Él se incorporó un poco, alcanzó el edredón, que había resbalado hasta el suelo, y cubrió a Amaia abrazándola contra su pecho. Dejó pasar unos segundos reconfortándose en la respiración de ella contra su piel.

—Amaia, ayer…

—No te preocupes, amor, no fue nada, sólo estrés.

—No, amor, te he visto otras veces saturada por un caso, y esta vez es distinto. Luego está el tema de las pesadillas… Son ya demasiadas noches. Y lo que me dijiste ayer, cuando te encontré frente al obrador.

Ella se incorporó para mirarle a los ojos.

—James, te juro que no tienes por qué preocuparte, no me pasa nada. Es un caso difícil, Fermín con su actitud, y esas niñas muertas. Estrés, y nada más, nada a lo que no me haya enfrentado antes. —Depositó un breve beso en sus labios y salió de la cama.

—Amaia, hay otra cosa, ayer llamé a la clínica Lenox para cambiar la cita de esta semana y me dijeron que ya habías llamado tú para cancelar el tratamiento.

Ella le miró sin responder.

—Me debes una explicación, creía que estábamos de acuerdo en iniciar el tratamiento de fertilidad.

—¿Ves?, a esto es a lo que me refiero, ¿de verdad crees que puedo pensar en eso ahora? Acabo de decirte que estoy estresada, y tú no contribuyes a que esto mejore.

—Lo siento, Amaia, pero no voy a ceder, es algo que me importa mucho, algo que creí que a ti también te importaba y creo que al menos deberías decirme si piensas someterte al tratamiento o no.

—No lo sé, James…

—Creo que lo sabes, si no ¿por qué has cancelado el tratamiento?
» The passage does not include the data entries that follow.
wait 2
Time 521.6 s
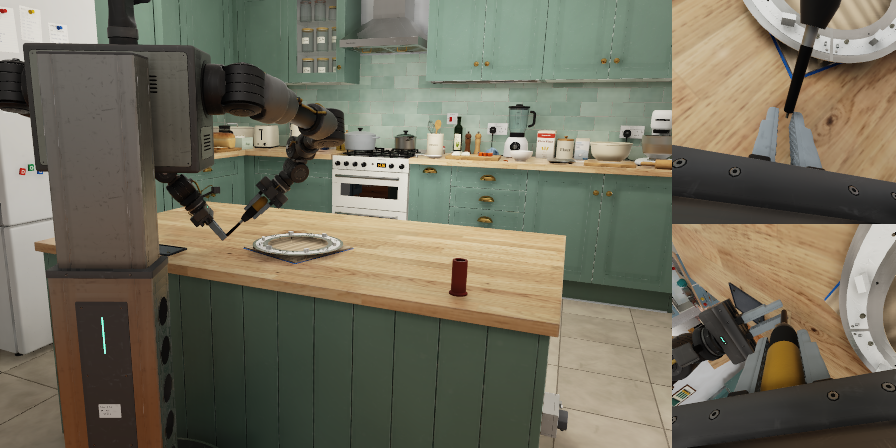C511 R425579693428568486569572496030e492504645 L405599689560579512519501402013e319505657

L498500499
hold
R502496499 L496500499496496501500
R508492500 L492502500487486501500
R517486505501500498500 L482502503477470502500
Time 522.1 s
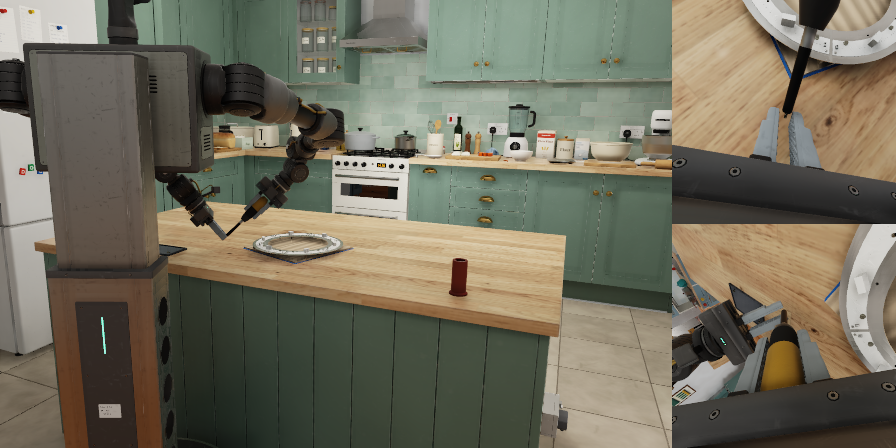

Ella se sentó en la cama y comenzó a trazar con el dedo círculos invisibles sobre la colcha; sin atreverse a mirarle contestó:

—No puedo darte una respuesta ahora, creía que estaba segura, pero en los últimos días las dudas han ido aumentando hasta el punto de que ya no estoy segura de querer tener un hijo así.

—¿Así, te refieres a usar técnicas de fecundación o a nosotros?

—James, no me hagas esto, no pasa nada malo entre nosotros —rebatió, alarmada.

—Me mientes, Amaia, y me ocultas cosas, cancelas el tratamiento sin contar conmigo, como si el hijo lo fueras a tener tú sola, y dices que no nos pasa nada.

Amaia se incorporó y se dirigió al baño.

—Ahora no es buen momento, James, tengo que irme.

—Ayer me llamaron mis padres, te mandan recuerdos —dijo mientras ella cerraba la puerta del baño.

Los señores Westford, los padres de James, parecían haber emprendido una campaña de consigue un nieto o muere en el intento. Recordaba que en el día de su boda su suegro la había obsequiado con un brindis en el que le pedía nietos cuanto antes, y cuando tras varios años de matrimonio los niños no llegaron, la abierta actitud de sus suegros hacia ella se había tornado en una especie de velado reproche que imaginaba que con James no sería tan velado.

James permaneció tendido mirando fijamente a la puerta del baño mientras escuchaba correr el agua, mientras se preguntaba qué demonios les estaba pasando.